Da and Gao (2010) find that the distress premium is mainly driven by stocks among high distress risk stocks with poor return performance in recent months. They conclude that for a one-year holding period portfolio, highest 10% distress risk stocks earn an average return at 2.10% in the first month and drop to 1.52% per month in the second holding month, and then vanishes in subsequent months of the entire holding period. They also find that distress risk thus loses its predictive power for expected returns when the previous one-month return and illiquidity ratio enters the Fama-MacBeth regression.
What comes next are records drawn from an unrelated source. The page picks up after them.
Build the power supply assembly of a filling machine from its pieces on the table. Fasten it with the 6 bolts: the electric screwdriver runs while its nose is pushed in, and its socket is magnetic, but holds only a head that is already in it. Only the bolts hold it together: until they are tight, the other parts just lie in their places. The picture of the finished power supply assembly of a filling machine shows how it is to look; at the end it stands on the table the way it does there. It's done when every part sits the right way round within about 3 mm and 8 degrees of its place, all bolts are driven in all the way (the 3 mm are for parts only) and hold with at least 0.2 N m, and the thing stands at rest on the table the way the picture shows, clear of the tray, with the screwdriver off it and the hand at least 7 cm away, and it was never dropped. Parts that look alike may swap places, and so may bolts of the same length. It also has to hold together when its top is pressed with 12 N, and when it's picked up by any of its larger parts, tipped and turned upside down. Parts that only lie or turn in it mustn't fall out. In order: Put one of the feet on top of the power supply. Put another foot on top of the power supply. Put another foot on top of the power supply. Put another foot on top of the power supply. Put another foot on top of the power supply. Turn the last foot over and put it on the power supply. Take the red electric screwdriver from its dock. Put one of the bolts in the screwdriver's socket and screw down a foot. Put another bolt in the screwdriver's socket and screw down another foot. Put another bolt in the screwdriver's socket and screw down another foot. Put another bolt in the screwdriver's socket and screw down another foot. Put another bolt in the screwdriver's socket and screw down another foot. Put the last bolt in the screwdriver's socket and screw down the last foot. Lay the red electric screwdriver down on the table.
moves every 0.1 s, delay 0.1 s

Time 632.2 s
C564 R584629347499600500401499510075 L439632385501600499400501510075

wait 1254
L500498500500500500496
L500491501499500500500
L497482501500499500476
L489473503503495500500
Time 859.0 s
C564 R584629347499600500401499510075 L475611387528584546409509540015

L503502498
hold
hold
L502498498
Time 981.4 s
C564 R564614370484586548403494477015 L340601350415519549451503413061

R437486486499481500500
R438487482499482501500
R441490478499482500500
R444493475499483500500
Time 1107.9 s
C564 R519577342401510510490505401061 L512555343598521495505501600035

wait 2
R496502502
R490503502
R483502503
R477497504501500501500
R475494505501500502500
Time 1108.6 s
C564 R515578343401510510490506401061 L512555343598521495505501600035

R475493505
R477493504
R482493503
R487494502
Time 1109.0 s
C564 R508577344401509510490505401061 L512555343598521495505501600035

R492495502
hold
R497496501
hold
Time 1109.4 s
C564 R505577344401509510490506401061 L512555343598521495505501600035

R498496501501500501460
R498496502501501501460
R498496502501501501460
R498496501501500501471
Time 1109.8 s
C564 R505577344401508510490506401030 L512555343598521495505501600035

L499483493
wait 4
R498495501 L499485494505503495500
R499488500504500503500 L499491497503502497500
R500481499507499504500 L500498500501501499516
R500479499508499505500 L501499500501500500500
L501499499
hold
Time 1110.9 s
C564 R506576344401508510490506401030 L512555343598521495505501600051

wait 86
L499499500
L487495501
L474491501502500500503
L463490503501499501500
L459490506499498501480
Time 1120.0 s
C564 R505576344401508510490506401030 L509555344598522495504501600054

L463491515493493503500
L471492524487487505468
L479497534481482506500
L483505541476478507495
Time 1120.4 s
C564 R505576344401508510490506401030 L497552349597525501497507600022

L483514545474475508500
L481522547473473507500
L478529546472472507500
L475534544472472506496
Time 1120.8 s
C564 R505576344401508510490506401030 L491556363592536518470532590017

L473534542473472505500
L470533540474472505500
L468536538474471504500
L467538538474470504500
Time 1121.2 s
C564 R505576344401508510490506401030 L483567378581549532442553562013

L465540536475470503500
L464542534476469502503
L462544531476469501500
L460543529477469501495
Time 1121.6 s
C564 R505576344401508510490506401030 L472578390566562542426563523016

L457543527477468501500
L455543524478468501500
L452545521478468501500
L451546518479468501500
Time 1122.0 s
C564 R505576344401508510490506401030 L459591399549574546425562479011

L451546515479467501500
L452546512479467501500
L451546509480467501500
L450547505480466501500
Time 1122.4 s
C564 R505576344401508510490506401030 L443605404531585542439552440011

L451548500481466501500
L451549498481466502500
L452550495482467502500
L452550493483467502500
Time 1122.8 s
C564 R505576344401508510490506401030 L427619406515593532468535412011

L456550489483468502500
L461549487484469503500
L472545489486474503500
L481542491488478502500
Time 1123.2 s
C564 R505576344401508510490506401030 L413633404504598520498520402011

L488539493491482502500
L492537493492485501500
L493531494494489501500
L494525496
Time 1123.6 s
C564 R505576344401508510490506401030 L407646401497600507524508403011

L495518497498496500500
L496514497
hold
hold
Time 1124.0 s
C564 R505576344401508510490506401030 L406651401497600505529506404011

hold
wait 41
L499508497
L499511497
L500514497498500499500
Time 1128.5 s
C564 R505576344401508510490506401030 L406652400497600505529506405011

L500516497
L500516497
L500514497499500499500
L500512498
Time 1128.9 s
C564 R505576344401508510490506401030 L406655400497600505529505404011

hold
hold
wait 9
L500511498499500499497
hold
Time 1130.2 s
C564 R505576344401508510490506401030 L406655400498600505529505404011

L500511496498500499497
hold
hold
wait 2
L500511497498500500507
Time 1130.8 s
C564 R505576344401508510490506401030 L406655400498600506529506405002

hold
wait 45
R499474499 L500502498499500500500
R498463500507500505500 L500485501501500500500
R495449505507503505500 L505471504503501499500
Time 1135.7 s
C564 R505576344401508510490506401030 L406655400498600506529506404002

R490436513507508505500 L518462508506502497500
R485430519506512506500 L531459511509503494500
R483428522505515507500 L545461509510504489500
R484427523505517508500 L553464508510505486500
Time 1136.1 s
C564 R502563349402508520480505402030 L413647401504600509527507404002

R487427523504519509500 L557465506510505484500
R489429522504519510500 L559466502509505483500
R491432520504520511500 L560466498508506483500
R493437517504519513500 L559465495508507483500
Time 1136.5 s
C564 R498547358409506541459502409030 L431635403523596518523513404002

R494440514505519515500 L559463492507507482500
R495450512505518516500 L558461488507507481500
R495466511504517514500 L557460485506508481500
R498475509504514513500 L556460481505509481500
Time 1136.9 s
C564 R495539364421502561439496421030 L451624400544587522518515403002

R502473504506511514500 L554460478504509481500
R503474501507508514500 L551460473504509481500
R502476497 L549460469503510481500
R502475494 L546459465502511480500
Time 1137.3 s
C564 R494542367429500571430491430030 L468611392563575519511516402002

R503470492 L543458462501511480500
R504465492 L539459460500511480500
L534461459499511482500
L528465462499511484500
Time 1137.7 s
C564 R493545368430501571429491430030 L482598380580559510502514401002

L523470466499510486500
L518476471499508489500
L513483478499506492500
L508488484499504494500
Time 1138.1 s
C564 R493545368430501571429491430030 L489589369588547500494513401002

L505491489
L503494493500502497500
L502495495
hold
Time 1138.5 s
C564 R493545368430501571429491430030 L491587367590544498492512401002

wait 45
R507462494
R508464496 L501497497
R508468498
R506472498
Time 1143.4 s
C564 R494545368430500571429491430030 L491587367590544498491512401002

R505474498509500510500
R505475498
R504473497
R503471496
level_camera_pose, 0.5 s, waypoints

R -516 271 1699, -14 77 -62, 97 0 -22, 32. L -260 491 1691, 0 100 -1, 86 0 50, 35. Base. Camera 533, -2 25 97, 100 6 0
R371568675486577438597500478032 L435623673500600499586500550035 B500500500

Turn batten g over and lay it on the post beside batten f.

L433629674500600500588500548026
To test if the distress puzzle is related to the short-term reversal effect, the monthly excess return is then regressed on two short-term reversal variables as presented below:
Short-term Return Reversal (𝑹𝒊,𝒕−𝟏): The monthly return one month prior to the formation of a portfolio. According to Da and Gao (2010), this is negatively priced in the cross-sectional returns and overrules the pricing power of firm’s distress risk.
Two-month Short-term Return Reversal (𝑹𝒊,𝒕−𝟐): The monthly return two months prior to the formation of a portfolio. According to Da and Gao (2010), this is negatively priced in the cross-sectional returns and reduces the coefficient of distress risk controlling for stock’s illiquidity.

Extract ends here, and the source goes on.